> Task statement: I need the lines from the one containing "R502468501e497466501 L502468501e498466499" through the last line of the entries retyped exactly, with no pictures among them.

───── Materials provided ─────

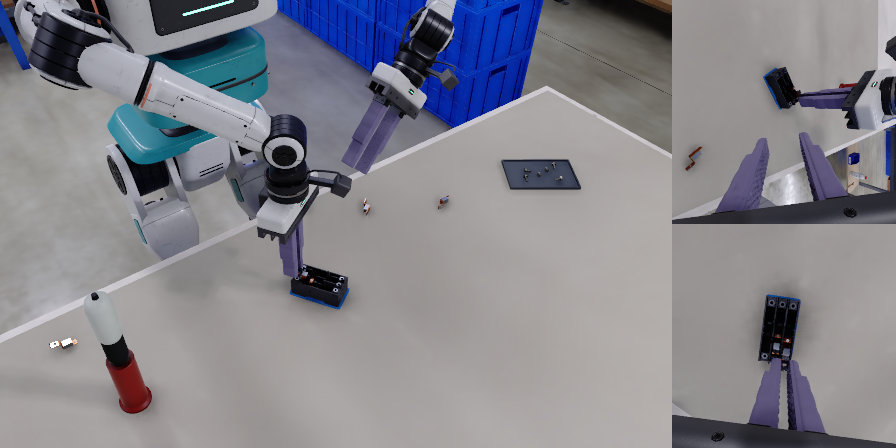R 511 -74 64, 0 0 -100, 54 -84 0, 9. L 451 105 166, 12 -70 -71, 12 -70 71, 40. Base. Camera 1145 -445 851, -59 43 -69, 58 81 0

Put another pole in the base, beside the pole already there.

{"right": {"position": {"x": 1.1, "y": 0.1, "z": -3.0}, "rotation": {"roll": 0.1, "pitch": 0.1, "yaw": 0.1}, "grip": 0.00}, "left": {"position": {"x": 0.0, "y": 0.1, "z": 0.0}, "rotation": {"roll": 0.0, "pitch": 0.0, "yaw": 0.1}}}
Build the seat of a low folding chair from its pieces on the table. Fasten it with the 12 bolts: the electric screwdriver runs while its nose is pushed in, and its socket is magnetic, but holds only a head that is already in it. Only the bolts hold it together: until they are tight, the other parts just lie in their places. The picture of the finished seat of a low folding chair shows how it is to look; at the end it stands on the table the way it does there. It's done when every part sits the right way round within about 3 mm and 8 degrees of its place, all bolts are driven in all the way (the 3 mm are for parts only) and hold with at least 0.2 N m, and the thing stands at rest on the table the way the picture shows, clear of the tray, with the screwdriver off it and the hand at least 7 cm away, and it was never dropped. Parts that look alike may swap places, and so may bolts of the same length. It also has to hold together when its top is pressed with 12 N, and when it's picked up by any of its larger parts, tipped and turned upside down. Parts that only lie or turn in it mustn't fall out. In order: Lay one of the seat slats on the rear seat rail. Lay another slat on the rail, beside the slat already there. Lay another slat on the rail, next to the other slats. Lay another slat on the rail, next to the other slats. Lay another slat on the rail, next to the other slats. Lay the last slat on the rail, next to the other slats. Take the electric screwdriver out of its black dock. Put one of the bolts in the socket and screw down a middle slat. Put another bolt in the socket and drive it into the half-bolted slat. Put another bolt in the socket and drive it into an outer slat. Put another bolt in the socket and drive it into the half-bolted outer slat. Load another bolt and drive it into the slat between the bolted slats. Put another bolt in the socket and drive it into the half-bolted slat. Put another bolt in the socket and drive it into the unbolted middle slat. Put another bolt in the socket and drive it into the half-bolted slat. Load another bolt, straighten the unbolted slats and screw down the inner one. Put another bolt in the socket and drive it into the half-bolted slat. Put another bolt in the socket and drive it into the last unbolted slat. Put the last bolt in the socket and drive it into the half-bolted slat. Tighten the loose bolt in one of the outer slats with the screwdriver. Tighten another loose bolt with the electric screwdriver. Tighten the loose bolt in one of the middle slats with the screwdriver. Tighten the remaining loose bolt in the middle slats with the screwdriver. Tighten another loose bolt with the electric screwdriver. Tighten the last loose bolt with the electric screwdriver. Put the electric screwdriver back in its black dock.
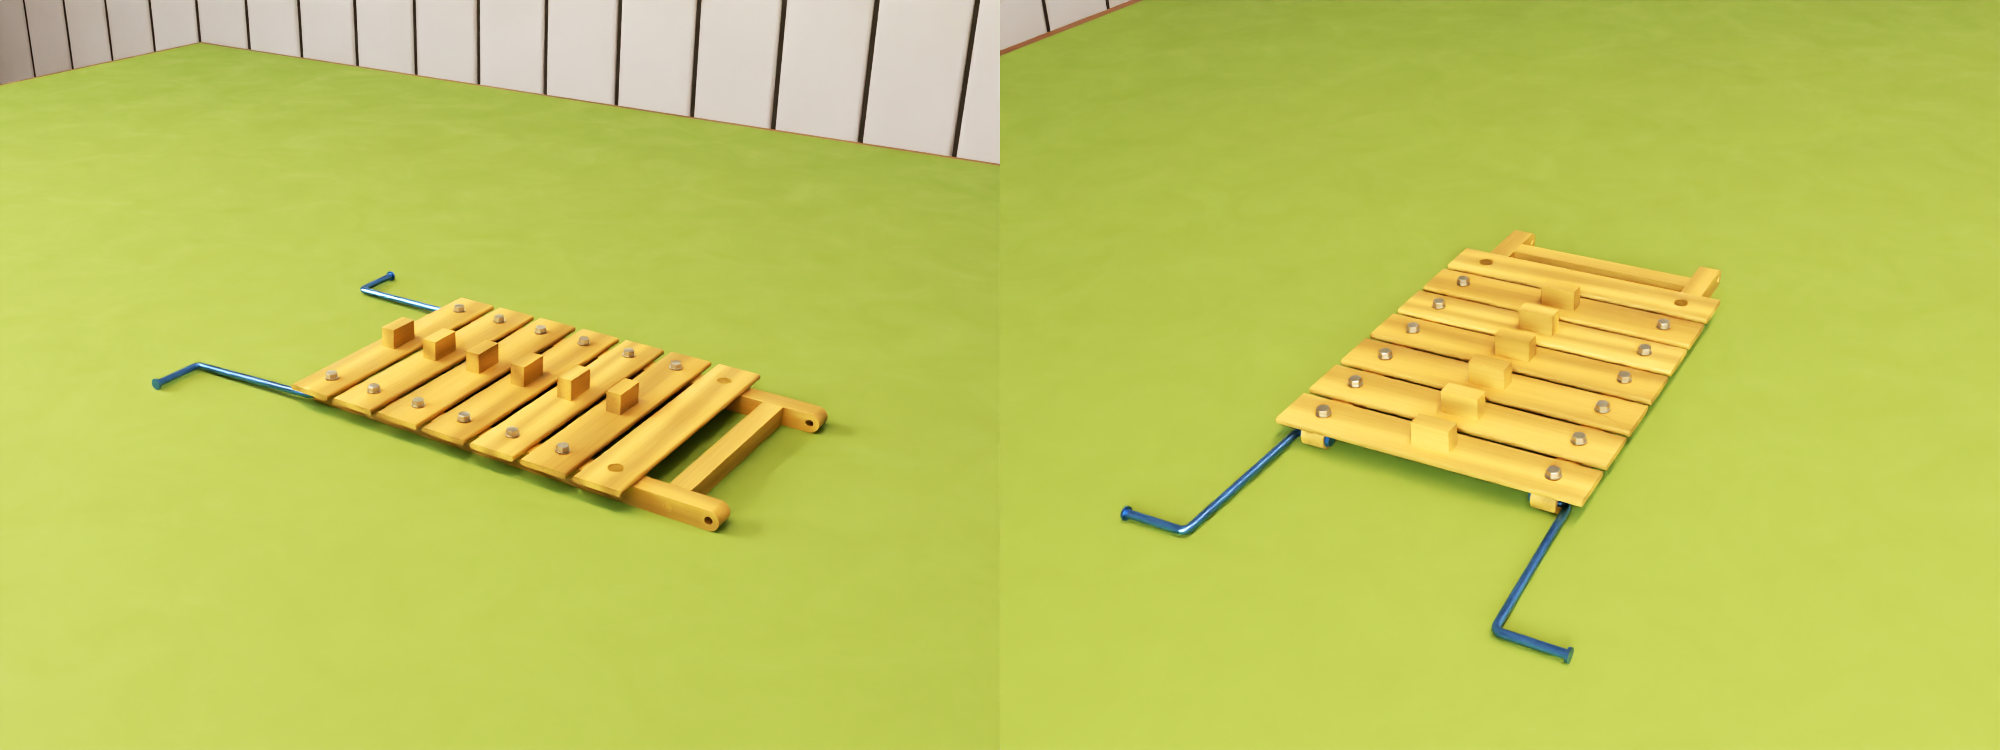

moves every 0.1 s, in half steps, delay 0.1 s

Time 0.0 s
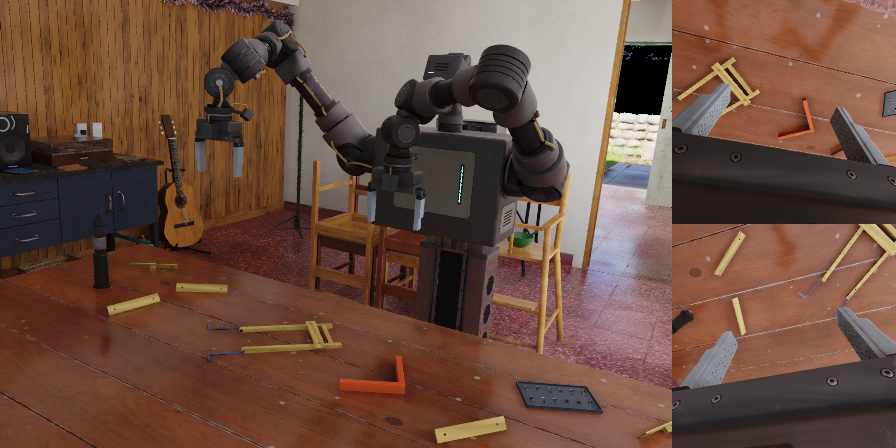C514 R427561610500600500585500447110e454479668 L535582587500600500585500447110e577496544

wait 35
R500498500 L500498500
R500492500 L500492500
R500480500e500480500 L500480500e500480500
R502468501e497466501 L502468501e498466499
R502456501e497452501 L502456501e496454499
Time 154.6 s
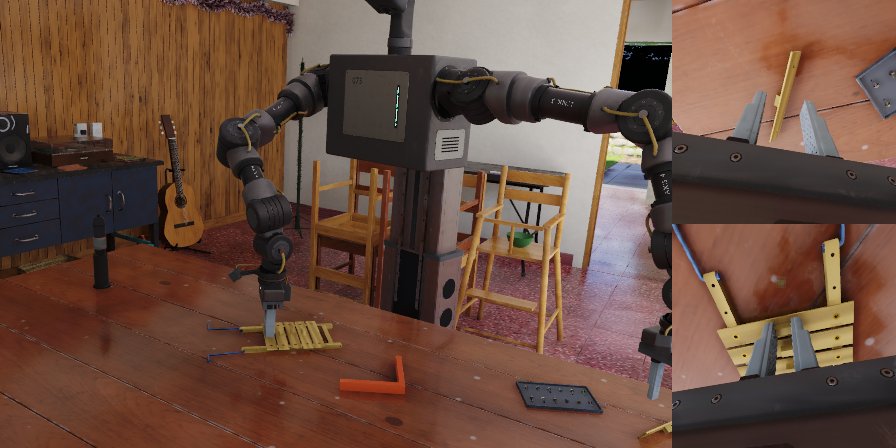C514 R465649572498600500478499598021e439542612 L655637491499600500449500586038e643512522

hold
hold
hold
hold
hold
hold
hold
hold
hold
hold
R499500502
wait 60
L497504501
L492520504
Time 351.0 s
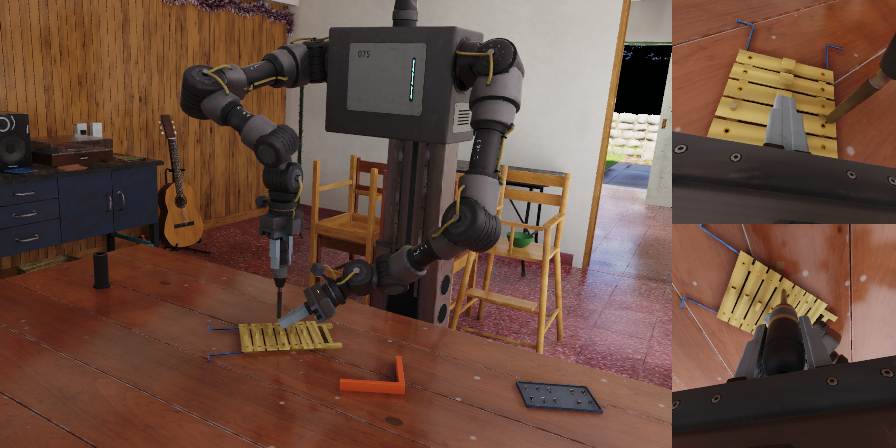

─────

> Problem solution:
R502468501e497466501 L502468501e498466499
R502456501e497452501 L502456501e496454499
Time 154.6 s
C514 R465649572498600500478499598021e439542612 L655637491499600500449500586038e643512522

hold
hold
hold
hold
hold
hold
hold
hold
hold
hold
R499500502
wait 60
L497504501
L492520504
Time 351.0 s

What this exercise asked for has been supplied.